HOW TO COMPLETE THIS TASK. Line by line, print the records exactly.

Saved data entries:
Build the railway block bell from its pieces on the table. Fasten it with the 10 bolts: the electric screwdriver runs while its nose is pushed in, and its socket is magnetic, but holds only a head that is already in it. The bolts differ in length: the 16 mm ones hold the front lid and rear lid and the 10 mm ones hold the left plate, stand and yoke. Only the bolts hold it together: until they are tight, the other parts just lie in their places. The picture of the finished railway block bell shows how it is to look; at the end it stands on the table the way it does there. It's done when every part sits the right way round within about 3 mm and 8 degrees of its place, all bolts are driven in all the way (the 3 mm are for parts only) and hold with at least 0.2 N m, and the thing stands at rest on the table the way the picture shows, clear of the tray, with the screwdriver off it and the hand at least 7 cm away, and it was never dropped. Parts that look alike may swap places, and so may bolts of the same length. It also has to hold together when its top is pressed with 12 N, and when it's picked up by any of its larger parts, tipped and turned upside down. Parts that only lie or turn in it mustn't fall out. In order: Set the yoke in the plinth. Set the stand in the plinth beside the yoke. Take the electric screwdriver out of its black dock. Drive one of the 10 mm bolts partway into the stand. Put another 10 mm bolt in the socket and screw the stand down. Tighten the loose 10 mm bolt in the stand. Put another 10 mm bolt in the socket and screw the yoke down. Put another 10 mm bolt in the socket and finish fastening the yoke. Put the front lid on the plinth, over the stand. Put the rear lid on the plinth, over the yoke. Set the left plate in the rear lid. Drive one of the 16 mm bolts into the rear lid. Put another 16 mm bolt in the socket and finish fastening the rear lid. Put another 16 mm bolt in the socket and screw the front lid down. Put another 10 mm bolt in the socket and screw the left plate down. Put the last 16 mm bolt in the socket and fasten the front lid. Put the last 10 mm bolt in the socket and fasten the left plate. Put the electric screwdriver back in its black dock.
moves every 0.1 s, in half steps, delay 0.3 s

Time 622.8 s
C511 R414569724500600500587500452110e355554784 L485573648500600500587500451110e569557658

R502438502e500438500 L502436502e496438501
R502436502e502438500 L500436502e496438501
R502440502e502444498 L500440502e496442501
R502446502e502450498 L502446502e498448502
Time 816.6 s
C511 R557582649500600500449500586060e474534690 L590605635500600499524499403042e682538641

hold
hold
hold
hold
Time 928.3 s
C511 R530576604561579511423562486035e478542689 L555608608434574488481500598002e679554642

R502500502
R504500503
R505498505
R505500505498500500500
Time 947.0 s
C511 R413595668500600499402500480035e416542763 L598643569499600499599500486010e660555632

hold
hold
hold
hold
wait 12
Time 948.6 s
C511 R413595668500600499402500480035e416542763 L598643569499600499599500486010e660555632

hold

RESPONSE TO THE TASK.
Build the railway block bell from its pieces on the table. Fasten it with the 10 bolts: the electric screwdriver runs while its nose is pushed in, and its socket is magnetic, but holds only a head that is already in it. The bolts differ in length: the 16 mm ones hold the front lid and rear lid and the 10 mm ones hold the left plate, stand and yoke. Only the bolts hold it together: until they are tight, the other parts just lie in their places. The picture of the finished railway block bell shows how it is to look; at the end it stands on the table the way it does there. It's done when every part sits the right way round within about 3 mm and 8 degrees of its place, all bolts are driven in all the way (the 3 mm are for parts only) and hold with at least 0.2 N m, and the thing stands at rest on the table the way the picture shows, clear of the tray, with the screwdriver off it and the hand at least 7 cm away, and it was never dropped. Parts that look alike may swap places, and so may bolts of the same length. It also has to hold together when its top is pressed with 12 N, and when it's picked up by any of its larger parts, tipped and turned upside down. Parts that only lie or turn in it mustn't fall out. In order: Set the yoke in the plinth. Set the stand in the plinth beside the yoke. Take the electric screwdriver out of its black dock. Drive one of the 10 mm bolts partway into the stand. Put another 10 mm bolt in the socket and screw the stand down. Tighten the loose 10 mm bolt in the stand. Put another 10 mm bolt in the socket and screw the yoke down. Put another 10 mm bolt in the socket and finish fastening the yoke. Put the front lid on the plinth, over the stand. Put the rear lid on the plinth, over the yoke. Set the left plate in the rear lid. Drive one of the 16 mm bolts into the rear lid. Put another 16 mm bolt in the socket and finish fastening the rear lid. Put another 16 mm bolt in the socket and screw the front lid down. Put another 10 mm bolt in the socket and screw the left plate down. Put the last 16 mm bolt in the socket and fasten the front lid. Put the last 10 mm bolt in the socket and fasten the left plate. Put the electric screwdriver back in its black dock.
moves every 0.1 s, in half steps, delay 0.3 s

Time 622.8 s
C511 R414569724500600500587500452110e355554784 L485573648500600500587500451110e569557658

R502438502e500438500 L502436502e496438501
R502436502e502438500 L500436502e496438501
R502440502e502444498 L500440502e496442501
R502446502e502450498 L502446502e498448502
Time 816.6 s
C511 R557582649500600500449500586060e474534690 L590605635500600499524499403042e682538641

hold
hold
hold
hold
Time 928.3 s
C511 R530576604561579511423562486035e478542689 L555608608434574488481500598002e679554642

R502500502
R504500503
R505498505
R505500505498500500500
Time 947.0 s
C511 R413595668500600499402500480035e416542763 L598643569499600499599500486010e660555632

hold
hold
hold
hold
wait 12
Time 948.6 s
C511 R413595668500600499402500480035e416542763 L598643569499600499599500486010e660555632

hold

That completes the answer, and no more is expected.